6. SideburnsOfDoom ◴[] No.41879379[source]
> * Not understanding when something is evaluated.

Linq is lazy. .ToList() reifies. there, that's the gist of what you need to know. Not hard.

> Not understanding the expectation that Single() requires exactly one of something.

eh? There are a bunch of these methods, Single, SingleOrDefault, First, FirstOrDefault, Last, LastOrDefault and you can look up and grasp how they differ. It's fairly simple. I don't know what the problem is, outside of learning it.

> Not understanding how damn hard it is to test LINQ stuff.

Hard disagree. LInq chains can be unit tested, unless your Db access is mixed in, which is not a LINQ issue at all, it is a database query testing issue. LINQ code, in itself, is easily unit testable.

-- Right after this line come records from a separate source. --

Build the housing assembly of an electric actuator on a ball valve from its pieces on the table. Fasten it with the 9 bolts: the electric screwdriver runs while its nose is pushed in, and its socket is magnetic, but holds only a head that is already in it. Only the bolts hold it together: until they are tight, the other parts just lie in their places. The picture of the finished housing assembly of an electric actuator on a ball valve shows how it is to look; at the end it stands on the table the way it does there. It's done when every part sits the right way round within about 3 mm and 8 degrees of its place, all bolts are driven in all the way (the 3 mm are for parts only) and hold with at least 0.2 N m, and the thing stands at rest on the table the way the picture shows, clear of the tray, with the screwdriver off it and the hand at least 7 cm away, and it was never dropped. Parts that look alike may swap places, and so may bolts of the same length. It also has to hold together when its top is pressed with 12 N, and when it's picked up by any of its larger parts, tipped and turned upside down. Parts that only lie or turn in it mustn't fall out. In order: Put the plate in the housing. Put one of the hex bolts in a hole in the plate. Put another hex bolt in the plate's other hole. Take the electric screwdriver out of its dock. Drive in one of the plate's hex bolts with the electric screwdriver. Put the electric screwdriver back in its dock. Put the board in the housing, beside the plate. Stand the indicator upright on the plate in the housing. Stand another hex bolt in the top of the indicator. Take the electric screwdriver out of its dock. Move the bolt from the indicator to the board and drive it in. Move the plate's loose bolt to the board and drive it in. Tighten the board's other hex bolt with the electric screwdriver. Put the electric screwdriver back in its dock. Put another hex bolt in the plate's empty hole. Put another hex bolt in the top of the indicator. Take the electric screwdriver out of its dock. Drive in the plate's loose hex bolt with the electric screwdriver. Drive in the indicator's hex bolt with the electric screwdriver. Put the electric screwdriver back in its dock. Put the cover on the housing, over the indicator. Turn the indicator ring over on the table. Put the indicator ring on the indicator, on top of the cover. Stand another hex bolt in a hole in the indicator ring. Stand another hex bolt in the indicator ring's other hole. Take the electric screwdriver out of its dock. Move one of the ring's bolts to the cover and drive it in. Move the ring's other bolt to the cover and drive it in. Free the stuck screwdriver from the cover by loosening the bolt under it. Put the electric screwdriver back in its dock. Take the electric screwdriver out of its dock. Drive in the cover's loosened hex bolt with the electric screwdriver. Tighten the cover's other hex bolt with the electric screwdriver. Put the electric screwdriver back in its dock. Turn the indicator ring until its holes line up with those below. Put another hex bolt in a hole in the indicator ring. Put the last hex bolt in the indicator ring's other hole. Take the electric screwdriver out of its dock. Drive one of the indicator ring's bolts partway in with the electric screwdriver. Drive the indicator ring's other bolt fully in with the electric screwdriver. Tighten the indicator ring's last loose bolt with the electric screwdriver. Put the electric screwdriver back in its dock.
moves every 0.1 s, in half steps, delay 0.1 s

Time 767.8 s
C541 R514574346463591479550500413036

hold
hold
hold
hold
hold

7. jve ◴[] No.41879440[source]
Single gives you some guarantees about the returned value. Use First/FirstOrDefault if you don't need those guarantees. You can also provide predicate for FirstOrDefault to select First element that matches your predicate.

> Enumerable.Single Method - Returns a single, specific element of a sequence.

Some overload descriptions:

- Returns the only element of a sequence that satisfies a specified condition, and throws an exception if more than one such element exists.

- Returns the only element of a sequence, and throws an exception if there is not exactly one element in the sequence.

https://learn.microsoft.com/en-us/dotnet/api/system.linq.enu...

> Enumerable.FirstOrDefault Method - Returns the first element of a sequence, or a default value if no element is found.

https://learn.microsoft.com/en-us/dotnet/api/system.linq.enu...

8. SideburnsOfDoom ◴[] No.41879478[source]
> I recently had to code splunk a bug with 3 other engineers and we all got to a relatively complex LINQ and of the 4 of us, we all had 4 different interpretations when visually inspecting.

You can write hard to read code with any framework. Yes it takes effort sometimes to make linq code clear, but you should not give up on it.